When one sets his or her mind to finally thinking about an estate plan, it usually becomes clear pretty quickly that there are a lot of considerations that need to be contemplated. Unless you have an absolutely firm grasp on the laws of New York, it’s always best, at least in my opinion, to seek the counsel of an experienced professional who can help you navigate the course and come up with a plan that makes sense.
One of the biggest misconceptions that I regularly encounter is the belief that everything one owns will pass through his or her Last Will and Testament. For better or worse, that’s (typically) not the case. In New York, and most other jurisdictions if truth be told, there are two distinct categories of assets that individuals likely own – testamentary assets and non-testamentary assets. The category under which each asset falls will determine how it passes at the time of death.
As far as an explanation is concerned relative to how the categories differ, allow me to clarify. Testamentary assets are best described as those assets which you alone own exclusively and for which there is no provision inherently attached as to how you want them to pass. Typical assets that might be listed in this category include vehicles, stocks, bank accounts and real estate. Given that these assets do not contain any terms setting forth how they are to be distributed at the time of death, they are included in a will in order to direct how and to whom the assets go.
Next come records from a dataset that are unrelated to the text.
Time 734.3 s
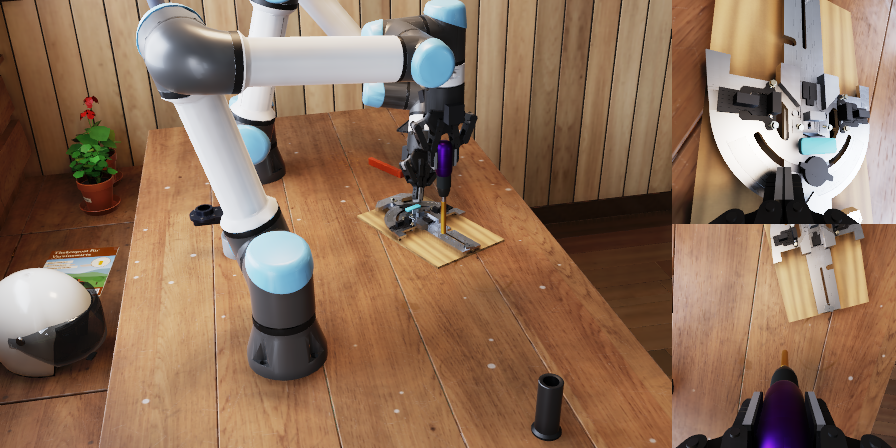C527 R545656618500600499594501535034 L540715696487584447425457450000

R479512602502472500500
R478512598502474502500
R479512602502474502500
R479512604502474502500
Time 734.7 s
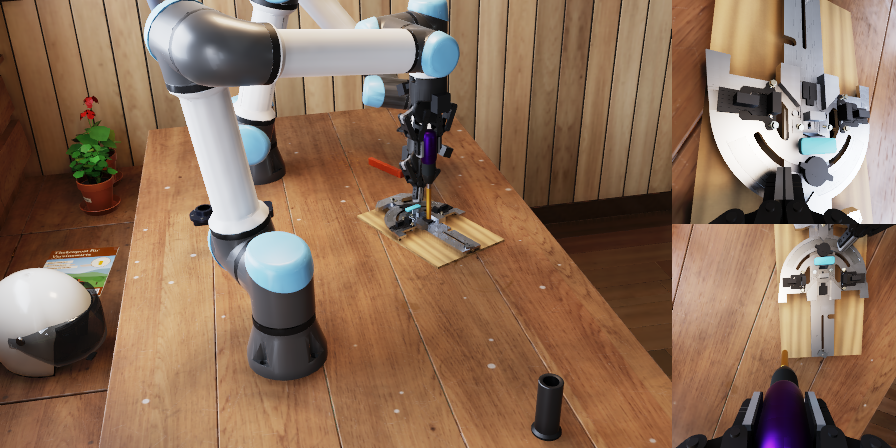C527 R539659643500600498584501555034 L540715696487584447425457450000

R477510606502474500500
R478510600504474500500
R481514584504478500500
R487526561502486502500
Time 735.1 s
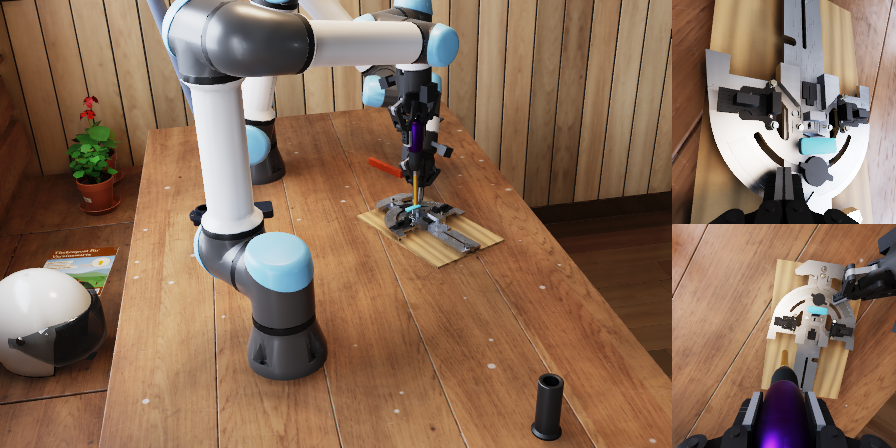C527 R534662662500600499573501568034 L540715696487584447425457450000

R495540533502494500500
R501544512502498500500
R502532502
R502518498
By contrast, non-testamentary assets, or what are sometimes known as self-directed assets or non-probate assets, are not controlled by a Will. They instead pass outside of one’s estate and are typically contractual in nature (although not always). Typical assets that fall under the non-testamentary category include life insurance, IRAs, 401Ks and some other retirement plans. These assets will pass outside of your Will, thereby not adding to the overall size of your estate. They pass according to the beneficiary designations you set in place prior to passing away (so always make sure those designations are current, as you don’t want an unintended person to take!!).
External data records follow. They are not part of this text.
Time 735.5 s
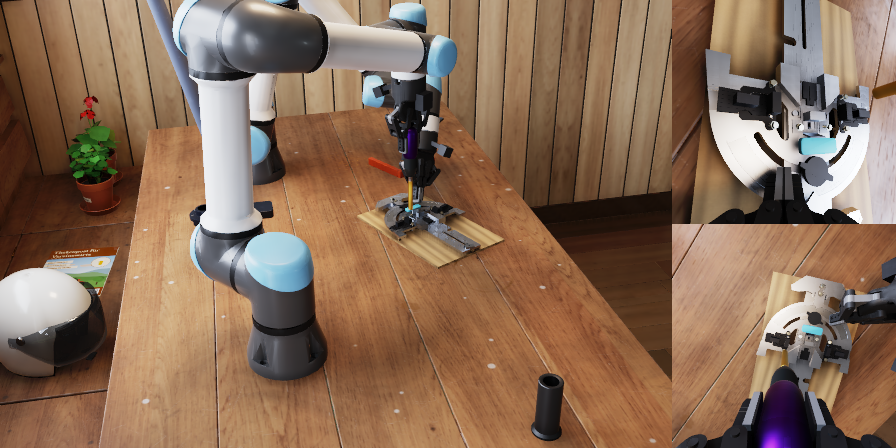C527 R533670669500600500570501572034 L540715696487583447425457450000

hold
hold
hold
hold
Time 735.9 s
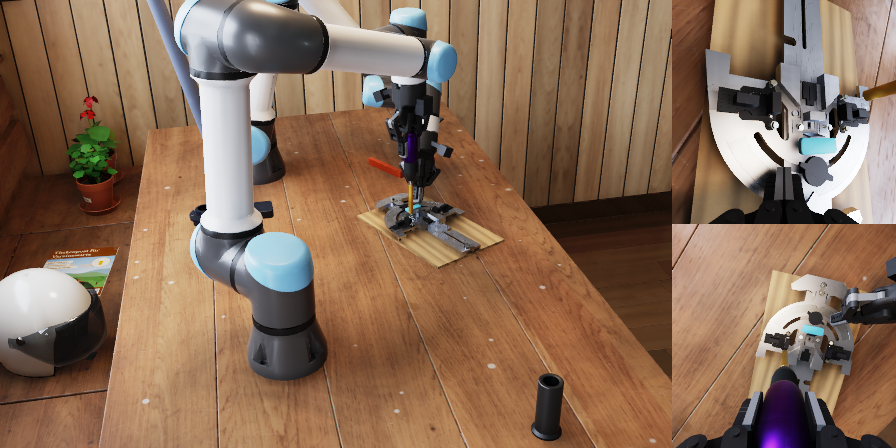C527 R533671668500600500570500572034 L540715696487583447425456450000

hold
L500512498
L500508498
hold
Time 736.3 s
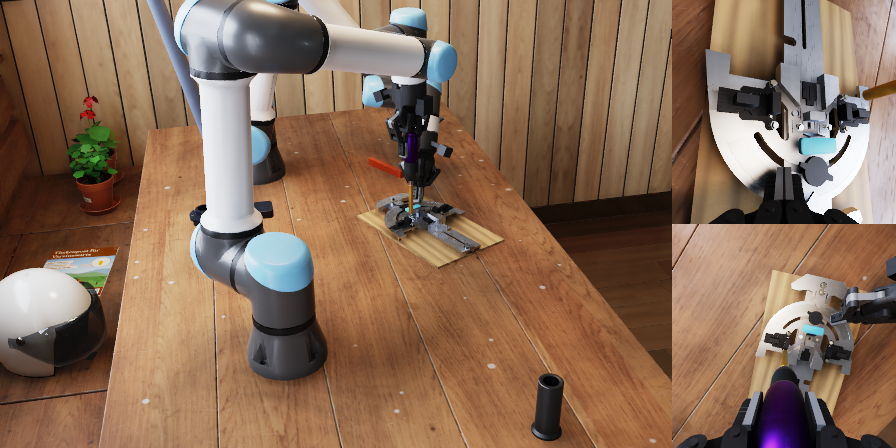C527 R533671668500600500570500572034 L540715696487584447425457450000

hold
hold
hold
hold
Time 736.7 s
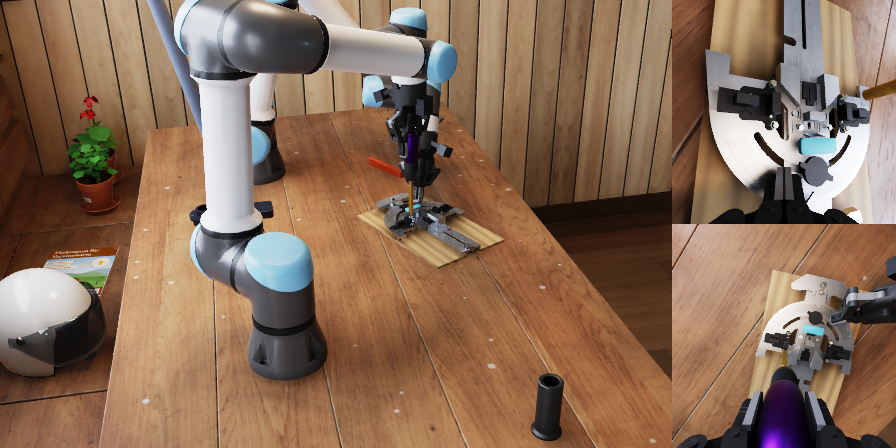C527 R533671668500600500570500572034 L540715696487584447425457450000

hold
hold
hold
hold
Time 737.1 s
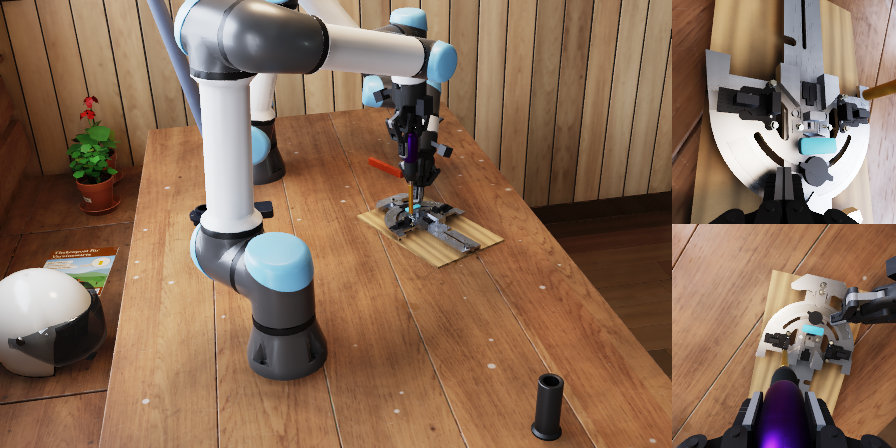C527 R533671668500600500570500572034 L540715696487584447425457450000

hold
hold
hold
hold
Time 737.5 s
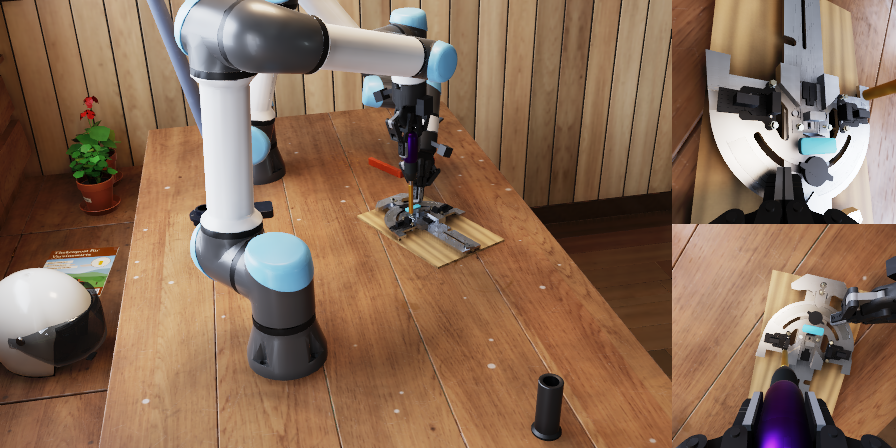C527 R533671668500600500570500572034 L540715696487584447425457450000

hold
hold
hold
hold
While non-testamentary assets typically pass outside of a Will, there are instances where one may wish to control their distribution through a Will. For example, depending on the age(s) of certain beneficiaries, it may not make sense to name those individuals as the outright recipients of a potentially significant asset (like a 401K or life insurance policy). When those occasions arise, it’s possible to direct the distribution of a non-testamentary asset through a testamentary trust that you establish in your Will. This will allow you to ensure that the asset comes to the intended recipient in a more reasonable manner. If we’re calling a spade a spade, I don’t think it’s farfetched to say that most individuals would not want to drop a half-million dollar insurance policy directly into the hands of an immature 18 year-old without some mechanism of control in place; that’s what a testamentary trust protects against in this instance. The bottom line is that you have options to ensure that even non-testamentary assets are distributed responsibly. These choices, however, should be considered under the guidance of a qualified professional who can assist in developing a plan that makes sense.
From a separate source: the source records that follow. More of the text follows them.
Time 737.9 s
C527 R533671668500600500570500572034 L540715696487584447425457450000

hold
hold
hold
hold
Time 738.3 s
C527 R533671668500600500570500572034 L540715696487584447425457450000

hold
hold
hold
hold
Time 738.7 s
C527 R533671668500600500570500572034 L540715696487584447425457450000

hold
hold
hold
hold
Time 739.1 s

As alluded to earlier, there are some assets that are generally considered testamentary in nature that can nonetheless pass in non-testamentary manner. The first asset is a bank account; the catch, however, is that the account must be held jointly with rights of survivorship. When one account holder passes, all of the assets in the account automatically pass to the other party named on the account. Similarly, bank accounts marked as ITF (or in trust for) will automatically pass to any beneficiary that has been identified on the account. The assets in an ITF account fully remain the property of the owner/depositor until such time that he passes away, at which point the assets will pass outside of the Will and probate process.
The last noteworthy asset that bears mention is real estate. Certain real estate, and in particular that owned by married couples “as tenants by the entirety", will automatically pass outside of the estate as a non-testamentary asset. When real estate has been acquired by a married couple as “tenants by the entirety", the property passes from one to the other at the time of death as if the former had never even existed. Between spouses, this is a wonderful way of passing property as it reduces the size of one’s estate by what is often the largest asset a couple owns. The benefit of real estate passing in this manner, however, extends only to the married couple itself; children or subsequent heirs won’t enjoy the benefit.
The lesson to be learned from this post is always seek qualified counsel when considering your options for an estate plan. While non-testamentary assets can be a wonderful planning tool, they can likewise frustrate your intended plan if not used properly. Avoid that possibility as much as possible by understanding how to maximize their benefit.